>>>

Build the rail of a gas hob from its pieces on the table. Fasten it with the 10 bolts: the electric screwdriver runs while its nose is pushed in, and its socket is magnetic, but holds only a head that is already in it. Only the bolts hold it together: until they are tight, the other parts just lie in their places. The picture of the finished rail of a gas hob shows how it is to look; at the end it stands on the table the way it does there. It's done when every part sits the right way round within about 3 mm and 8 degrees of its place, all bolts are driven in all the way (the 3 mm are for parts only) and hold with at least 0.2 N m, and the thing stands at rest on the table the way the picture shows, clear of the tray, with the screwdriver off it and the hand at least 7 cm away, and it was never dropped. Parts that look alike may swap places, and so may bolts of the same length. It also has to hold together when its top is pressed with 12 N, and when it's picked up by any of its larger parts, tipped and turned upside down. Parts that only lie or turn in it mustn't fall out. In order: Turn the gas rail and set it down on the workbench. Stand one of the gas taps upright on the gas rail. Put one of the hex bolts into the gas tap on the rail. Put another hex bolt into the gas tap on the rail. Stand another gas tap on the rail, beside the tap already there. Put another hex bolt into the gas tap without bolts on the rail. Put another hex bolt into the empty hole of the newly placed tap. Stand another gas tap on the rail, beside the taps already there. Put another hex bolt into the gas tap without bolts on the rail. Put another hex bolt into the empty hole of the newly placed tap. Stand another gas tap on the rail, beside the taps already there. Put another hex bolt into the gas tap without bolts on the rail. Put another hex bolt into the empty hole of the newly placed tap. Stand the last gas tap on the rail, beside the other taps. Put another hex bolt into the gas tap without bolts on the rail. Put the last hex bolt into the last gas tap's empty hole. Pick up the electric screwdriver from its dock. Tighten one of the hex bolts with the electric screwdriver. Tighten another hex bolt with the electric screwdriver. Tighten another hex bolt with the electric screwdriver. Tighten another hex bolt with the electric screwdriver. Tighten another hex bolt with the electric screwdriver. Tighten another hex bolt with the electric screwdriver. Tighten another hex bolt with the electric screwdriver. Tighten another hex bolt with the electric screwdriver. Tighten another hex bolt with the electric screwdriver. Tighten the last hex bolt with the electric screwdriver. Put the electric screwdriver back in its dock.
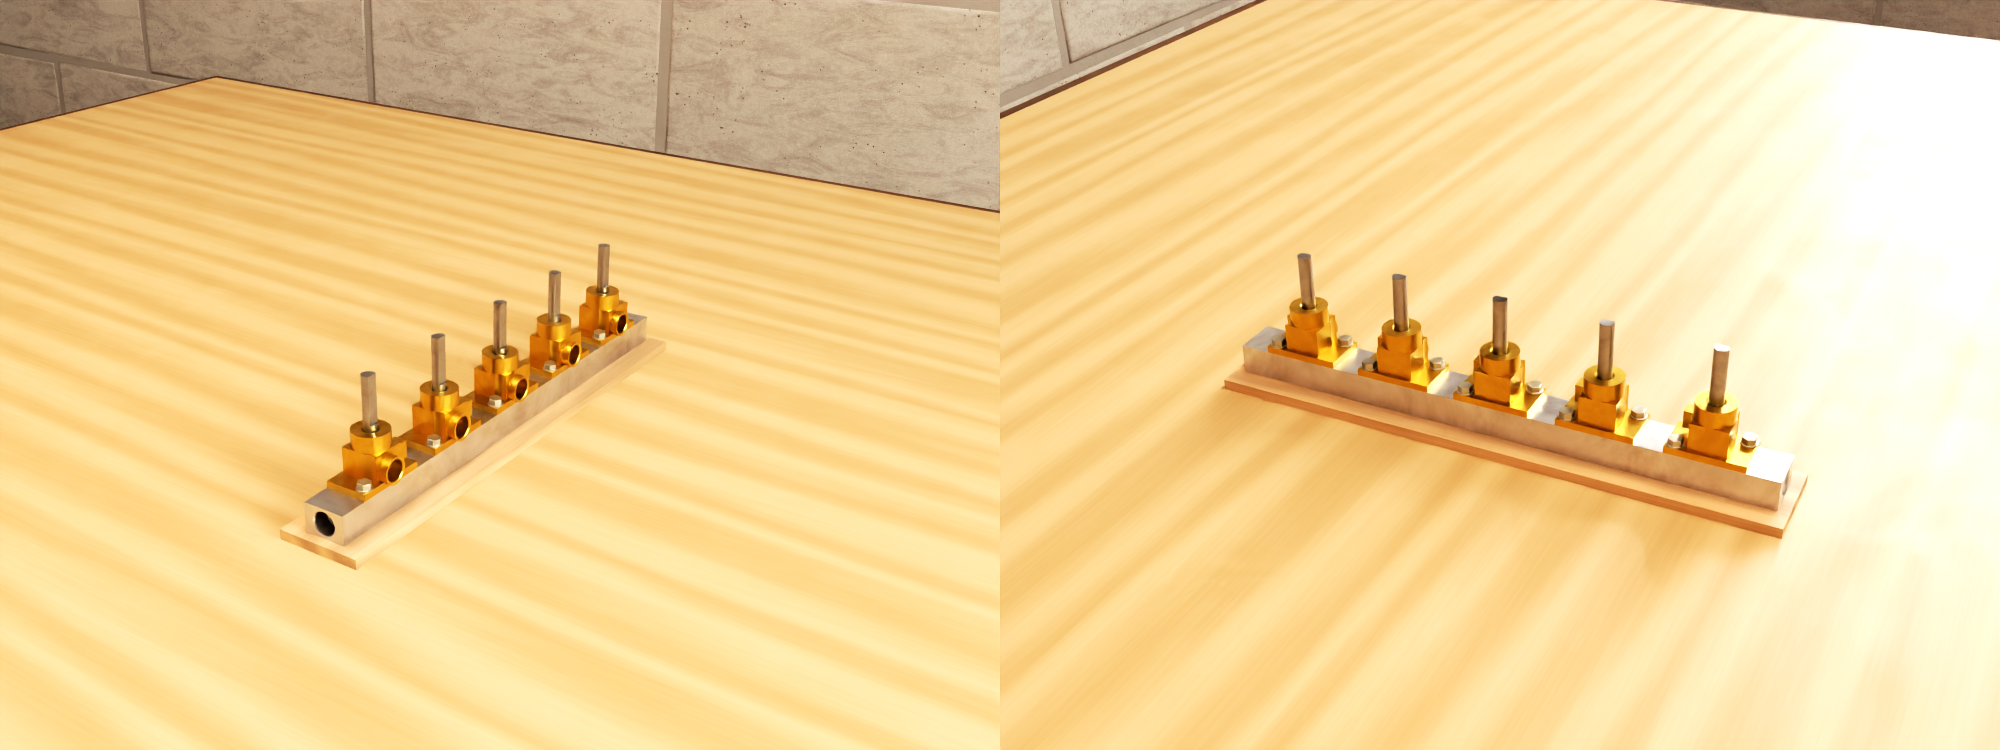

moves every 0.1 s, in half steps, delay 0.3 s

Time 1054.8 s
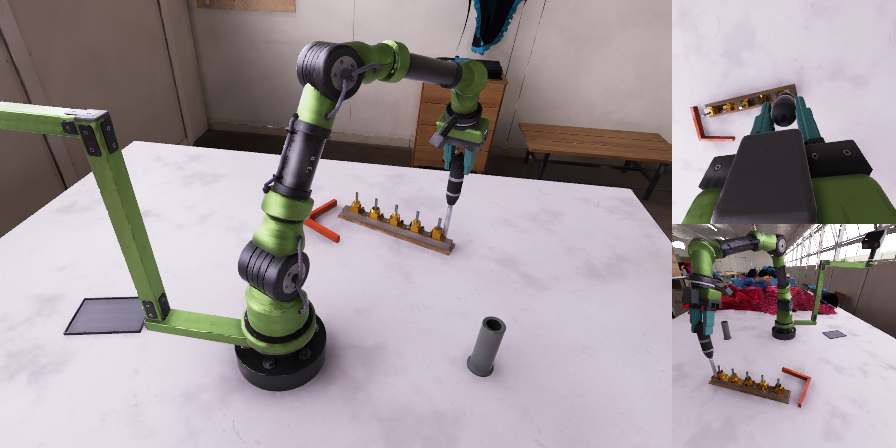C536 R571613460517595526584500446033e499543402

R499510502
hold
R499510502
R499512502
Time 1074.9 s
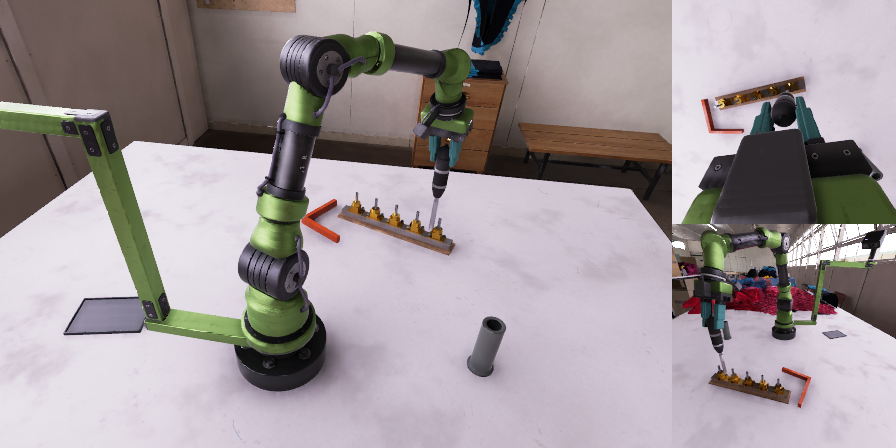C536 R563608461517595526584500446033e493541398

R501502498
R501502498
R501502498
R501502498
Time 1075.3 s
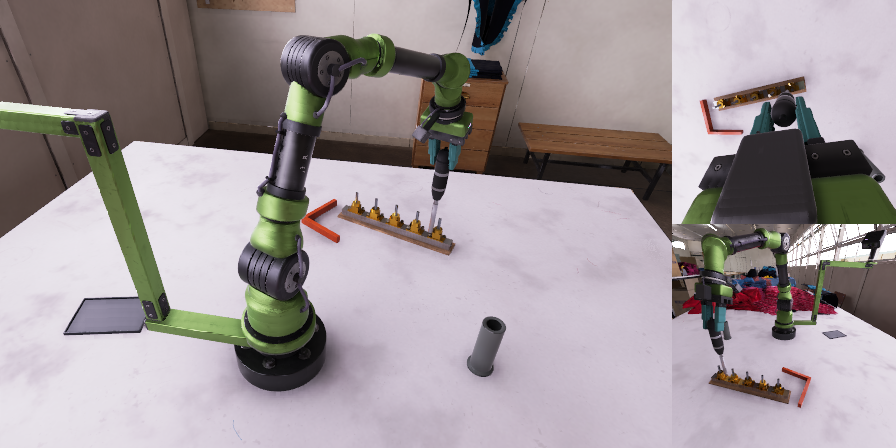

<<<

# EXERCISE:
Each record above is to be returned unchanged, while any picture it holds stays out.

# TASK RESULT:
Build the rail of a gas hob from its pieces on the table. Fasten it with the 10 bolts: the electric screwdriver runs while its nose is pushed in, and its socket is magnetic, but holds only a head that is already in it. Only the bolts hold it together: until they are tight, the other parts just lie in their places. The picture of the finished rail of a gas hob shows how it is to look; at the end it stands on the table the way it does there. It's done when every part sits the right way round within about 3 mm and 8 degrees of its place, all bolts are driven in all the way (the 3 mm are for parts only) and hold with at least 0.2 N m, and the thing stands at rest on the table the way the picture shows, clear of the tray, with the screwdriver off it and the hand at least 7 cm away, and it was never dropped. Parts that look alike may swap places, and so may bolts of the same length. It also has to hold together when its top is pressed with 12 N, and when it's picked up by any of its larger parts, tipped and turned upside down. Parts that only lie or turn in it mustn't fall out. In order: Turn the gas rail and set it down on the workbench. Stand one of the gas taps upright on the gas rail. Put one of the hex bolts into the gas tap on the rail. Put another hex bolt into the gas tap on the rail. Stand another gas tap on the rail, beside the tap already there. Put another hex bolt into the gas tap without bolts on the rail. Put another hex bolt into the empty hole of the newly placed tap. Stand another gas tap on the rail, beside the taps already there. Put another hex bolt into the gas tap without bolts on the rail. Put another hex bolt into the empty hole of the newly placed tap. Stand another gas tap on the rail, beside the taps already there. Put another hex bolt into the gas tap without bolts on the rail. Put another hex bolt into the empty hole of the newly placed tap. Stand the last gas tap on the rail, beside the other taps. Put another hex bolt into the gas tap without bolts on the rail. Put the last hex bolt into the last gas tap's empty hole. Pick up the electric screwdriver from its dock. Tighten one of the hex bolts with the electric screwdriver. Tighten another hex bolt with the electric screwdriver. Tighten another hex bolt with the electric screwdriver. Tighten another hex bolt with the electric screwdriver. Tighten another hex bolt with the electric screwdriver. Tighten another hex bolt with the electric screwdriver. Tighten another hex bolt with the electric screwdriver. Tighten another hex bolt with the electric screwdriver. Tighten another hex bolt with the electric screwdriver. Tighten the last hex bolt with the electric screwdriver. Put the electric screwdriver back in its dock.

moves every 0.1 s, in half steps, delay 0.3 s

Time 1054.8 s
C536 R571613460517595526584500446033e499543402

R499510502
hold
R499510502
R499512502
Time 1074.9 s
C536 R563608461517595526584500446033e493541398

R501502498
R501502498
R501502498
R501502498
Time 1075.3 s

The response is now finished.